Thomas Alva Edison (1847-1931) and Joseph Swan (1838-1914), as well as other inventors, worked simultaneously on designs for an incandescent light bulb. Swan patented his design 10 years earlier than Edison. Edison, savvier at marketing than Swan, dominated the British and American markets until he was finally forced by the courts to merge his British operation with Swan's. Fitting the Victorian idea of a stereotypical American, Sir Henry turns to technology to fix the gloomy, menacing atmosphere of Baskerville Hall. Unfortunately, Sir Henry's straightforward character and positive attitude go hand-in-hand with a certain naïveté and an inability to comprehend things beyond his limited experience.

…crenellated, and pierced with many loopholes.
A "crenellated" tower has battlements for archers to shelter behind. "Loopholes" are small openings for surveillance or shooting.

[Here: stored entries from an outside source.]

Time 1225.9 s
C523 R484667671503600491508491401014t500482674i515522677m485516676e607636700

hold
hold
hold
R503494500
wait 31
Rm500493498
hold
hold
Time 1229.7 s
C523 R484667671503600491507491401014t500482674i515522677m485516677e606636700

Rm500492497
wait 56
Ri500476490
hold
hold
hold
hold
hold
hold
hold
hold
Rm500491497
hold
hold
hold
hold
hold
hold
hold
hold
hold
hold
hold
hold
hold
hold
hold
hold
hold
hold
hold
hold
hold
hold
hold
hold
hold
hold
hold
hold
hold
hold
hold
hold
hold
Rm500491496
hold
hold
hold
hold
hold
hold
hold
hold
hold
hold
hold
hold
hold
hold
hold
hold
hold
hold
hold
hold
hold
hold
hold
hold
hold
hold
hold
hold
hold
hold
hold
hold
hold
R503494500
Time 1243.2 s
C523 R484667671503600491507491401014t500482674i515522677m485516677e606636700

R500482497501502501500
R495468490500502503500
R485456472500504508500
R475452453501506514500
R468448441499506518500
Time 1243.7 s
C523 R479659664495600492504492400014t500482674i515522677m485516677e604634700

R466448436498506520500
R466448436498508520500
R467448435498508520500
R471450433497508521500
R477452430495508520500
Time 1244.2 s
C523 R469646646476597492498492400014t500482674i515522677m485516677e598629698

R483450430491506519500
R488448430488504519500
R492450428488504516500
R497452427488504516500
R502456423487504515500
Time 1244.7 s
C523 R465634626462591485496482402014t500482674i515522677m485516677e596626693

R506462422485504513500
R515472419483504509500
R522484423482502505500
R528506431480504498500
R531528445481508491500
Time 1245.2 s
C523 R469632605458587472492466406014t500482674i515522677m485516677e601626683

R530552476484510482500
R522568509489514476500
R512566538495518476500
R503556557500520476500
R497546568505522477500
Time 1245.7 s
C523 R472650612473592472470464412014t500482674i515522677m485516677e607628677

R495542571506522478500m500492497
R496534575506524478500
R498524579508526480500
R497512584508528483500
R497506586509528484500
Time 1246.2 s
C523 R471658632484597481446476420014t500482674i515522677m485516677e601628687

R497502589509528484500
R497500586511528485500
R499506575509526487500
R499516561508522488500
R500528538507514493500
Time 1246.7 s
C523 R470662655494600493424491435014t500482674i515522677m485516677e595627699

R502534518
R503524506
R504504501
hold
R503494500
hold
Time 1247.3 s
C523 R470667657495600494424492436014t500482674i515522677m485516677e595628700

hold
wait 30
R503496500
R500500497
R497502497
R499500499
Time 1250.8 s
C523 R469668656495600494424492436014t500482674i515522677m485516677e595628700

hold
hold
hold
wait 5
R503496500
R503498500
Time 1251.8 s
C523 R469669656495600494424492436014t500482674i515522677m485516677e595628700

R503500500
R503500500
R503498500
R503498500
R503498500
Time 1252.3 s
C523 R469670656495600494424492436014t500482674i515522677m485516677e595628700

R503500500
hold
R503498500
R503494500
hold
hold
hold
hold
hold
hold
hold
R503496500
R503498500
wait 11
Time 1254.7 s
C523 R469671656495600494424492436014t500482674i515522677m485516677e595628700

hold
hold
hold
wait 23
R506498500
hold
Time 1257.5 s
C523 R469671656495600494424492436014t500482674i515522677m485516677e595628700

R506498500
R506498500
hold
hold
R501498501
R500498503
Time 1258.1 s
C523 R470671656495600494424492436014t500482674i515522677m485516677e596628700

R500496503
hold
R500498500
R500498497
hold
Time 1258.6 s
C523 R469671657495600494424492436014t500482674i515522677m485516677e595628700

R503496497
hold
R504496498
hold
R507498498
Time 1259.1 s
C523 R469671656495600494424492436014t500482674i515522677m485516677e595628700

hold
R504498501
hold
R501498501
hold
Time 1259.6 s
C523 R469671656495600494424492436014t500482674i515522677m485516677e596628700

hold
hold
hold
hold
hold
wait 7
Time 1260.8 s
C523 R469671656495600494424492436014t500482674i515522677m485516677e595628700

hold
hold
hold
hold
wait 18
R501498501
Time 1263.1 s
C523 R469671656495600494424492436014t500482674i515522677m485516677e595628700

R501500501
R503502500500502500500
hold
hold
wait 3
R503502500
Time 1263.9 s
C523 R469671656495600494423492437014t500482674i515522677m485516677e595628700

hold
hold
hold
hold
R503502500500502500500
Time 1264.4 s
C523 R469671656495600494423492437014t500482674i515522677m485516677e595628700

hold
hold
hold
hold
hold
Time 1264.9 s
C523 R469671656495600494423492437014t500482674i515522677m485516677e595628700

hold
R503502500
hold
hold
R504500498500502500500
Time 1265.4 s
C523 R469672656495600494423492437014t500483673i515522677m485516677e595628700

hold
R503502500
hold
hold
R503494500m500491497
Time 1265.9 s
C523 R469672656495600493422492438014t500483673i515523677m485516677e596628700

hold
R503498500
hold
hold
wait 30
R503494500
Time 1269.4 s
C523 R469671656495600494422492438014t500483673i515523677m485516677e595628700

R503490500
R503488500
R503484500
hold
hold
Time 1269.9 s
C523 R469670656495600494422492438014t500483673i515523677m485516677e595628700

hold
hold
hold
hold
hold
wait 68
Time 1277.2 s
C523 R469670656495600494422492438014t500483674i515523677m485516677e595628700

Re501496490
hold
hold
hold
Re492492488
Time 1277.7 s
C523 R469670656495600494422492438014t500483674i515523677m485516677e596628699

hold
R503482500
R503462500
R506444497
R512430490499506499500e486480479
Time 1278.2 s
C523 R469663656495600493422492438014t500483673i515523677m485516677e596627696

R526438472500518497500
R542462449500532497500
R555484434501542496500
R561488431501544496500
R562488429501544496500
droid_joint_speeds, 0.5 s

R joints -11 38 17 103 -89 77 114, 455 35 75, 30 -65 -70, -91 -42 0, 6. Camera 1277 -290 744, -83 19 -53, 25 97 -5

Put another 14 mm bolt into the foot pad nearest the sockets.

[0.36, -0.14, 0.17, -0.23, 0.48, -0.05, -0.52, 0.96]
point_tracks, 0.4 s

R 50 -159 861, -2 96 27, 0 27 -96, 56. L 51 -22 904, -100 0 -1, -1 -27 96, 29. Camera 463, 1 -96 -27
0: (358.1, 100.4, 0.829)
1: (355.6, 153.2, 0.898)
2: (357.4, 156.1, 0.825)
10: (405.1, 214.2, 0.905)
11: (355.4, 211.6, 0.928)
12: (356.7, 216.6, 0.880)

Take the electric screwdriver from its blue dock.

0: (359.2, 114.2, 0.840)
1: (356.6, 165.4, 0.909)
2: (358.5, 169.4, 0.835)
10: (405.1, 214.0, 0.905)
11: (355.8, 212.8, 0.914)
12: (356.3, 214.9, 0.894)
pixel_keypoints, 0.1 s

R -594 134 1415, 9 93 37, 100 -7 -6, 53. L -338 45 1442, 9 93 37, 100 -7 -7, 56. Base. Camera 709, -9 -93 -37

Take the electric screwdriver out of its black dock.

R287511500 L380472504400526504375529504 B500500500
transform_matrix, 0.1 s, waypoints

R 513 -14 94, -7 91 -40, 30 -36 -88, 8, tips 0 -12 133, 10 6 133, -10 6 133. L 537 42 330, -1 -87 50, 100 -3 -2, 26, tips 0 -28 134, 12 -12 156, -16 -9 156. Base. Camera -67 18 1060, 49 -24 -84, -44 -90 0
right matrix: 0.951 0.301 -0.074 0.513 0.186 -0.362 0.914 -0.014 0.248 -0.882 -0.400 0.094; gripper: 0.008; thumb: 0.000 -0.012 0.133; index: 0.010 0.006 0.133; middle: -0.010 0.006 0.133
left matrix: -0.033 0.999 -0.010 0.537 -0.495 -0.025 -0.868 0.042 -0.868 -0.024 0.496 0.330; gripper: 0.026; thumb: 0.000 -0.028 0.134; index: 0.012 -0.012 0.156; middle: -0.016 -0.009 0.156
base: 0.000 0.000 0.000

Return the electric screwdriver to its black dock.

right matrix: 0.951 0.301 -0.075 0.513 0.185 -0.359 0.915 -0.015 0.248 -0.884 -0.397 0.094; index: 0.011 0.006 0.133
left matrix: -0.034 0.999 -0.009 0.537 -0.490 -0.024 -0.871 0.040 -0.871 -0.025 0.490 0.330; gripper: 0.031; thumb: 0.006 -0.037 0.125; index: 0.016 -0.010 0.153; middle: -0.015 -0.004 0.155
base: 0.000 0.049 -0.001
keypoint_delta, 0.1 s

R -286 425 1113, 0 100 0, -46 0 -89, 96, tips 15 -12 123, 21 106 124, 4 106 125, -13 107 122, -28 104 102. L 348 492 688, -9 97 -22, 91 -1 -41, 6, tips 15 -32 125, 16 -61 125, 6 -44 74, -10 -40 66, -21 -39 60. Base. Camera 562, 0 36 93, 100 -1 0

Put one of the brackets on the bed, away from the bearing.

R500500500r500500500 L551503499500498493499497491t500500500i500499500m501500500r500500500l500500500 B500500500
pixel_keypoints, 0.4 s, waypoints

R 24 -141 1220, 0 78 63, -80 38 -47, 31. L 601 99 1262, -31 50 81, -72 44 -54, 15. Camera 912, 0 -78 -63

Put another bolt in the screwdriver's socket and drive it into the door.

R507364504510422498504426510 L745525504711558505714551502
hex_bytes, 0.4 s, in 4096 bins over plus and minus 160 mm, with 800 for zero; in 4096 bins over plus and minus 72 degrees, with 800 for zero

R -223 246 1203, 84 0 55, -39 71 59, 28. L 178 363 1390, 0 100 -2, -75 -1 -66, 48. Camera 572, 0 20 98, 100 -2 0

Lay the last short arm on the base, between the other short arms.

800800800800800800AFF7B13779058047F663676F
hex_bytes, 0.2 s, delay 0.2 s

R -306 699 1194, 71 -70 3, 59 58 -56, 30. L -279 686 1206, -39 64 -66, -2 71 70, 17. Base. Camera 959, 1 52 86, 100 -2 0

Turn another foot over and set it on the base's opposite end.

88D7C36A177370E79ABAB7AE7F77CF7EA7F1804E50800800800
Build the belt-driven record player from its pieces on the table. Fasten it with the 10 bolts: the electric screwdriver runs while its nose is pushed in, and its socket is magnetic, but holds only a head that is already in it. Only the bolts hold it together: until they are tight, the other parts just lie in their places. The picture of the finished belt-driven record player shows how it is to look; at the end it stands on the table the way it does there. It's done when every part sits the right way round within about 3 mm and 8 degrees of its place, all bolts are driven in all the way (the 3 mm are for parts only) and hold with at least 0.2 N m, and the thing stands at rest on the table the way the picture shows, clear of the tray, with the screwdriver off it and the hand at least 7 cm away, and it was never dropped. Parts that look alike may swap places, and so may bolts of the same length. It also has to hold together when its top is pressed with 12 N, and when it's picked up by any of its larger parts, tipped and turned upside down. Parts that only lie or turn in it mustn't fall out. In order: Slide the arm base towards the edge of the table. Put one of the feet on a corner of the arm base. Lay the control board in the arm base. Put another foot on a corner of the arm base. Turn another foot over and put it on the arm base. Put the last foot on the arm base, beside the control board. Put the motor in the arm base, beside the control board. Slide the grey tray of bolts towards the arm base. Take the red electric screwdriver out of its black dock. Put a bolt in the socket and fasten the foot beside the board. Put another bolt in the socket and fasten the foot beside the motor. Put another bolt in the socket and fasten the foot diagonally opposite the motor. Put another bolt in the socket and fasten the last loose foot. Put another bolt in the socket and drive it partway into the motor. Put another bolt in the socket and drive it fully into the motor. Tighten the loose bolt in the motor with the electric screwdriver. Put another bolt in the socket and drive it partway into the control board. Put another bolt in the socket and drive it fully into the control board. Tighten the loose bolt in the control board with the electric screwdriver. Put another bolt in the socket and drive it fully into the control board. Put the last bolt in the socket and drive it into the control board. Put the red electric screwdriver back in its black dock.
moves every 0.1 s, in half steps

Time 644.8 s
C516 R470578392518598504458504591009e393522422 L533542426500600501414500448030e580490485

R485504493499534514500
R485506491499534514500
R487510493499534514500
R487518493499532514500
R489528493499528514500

Both are relics of Baskerville Hall's medieval past.

A dull light shone through heavy mullioned windows….
"Mullioned" windows are common in Gothic architecture, where the "mullion," or vertical divider between windows, is usually made of stone.

…and heavily raftered with huge balks of age-blackened oak.
"Balks" are large, crude beams.

…behind the high iron dogs….
Fireplace "dogs" are stands used for hanging cooking pots at the fire.

A dim line of ancestors, in every variety of dress, from the Elizabethan knight to the buck of the Regency…
Between 1811 and 1820, the future King George IV ruled as Regent for his father, George III, who suffered from periodic insanity. The Regency was known as a hedonistic and dissolute time. The young "buck" would have been dressed in flamboyant clothing, with curls and a wide-brimmed hat.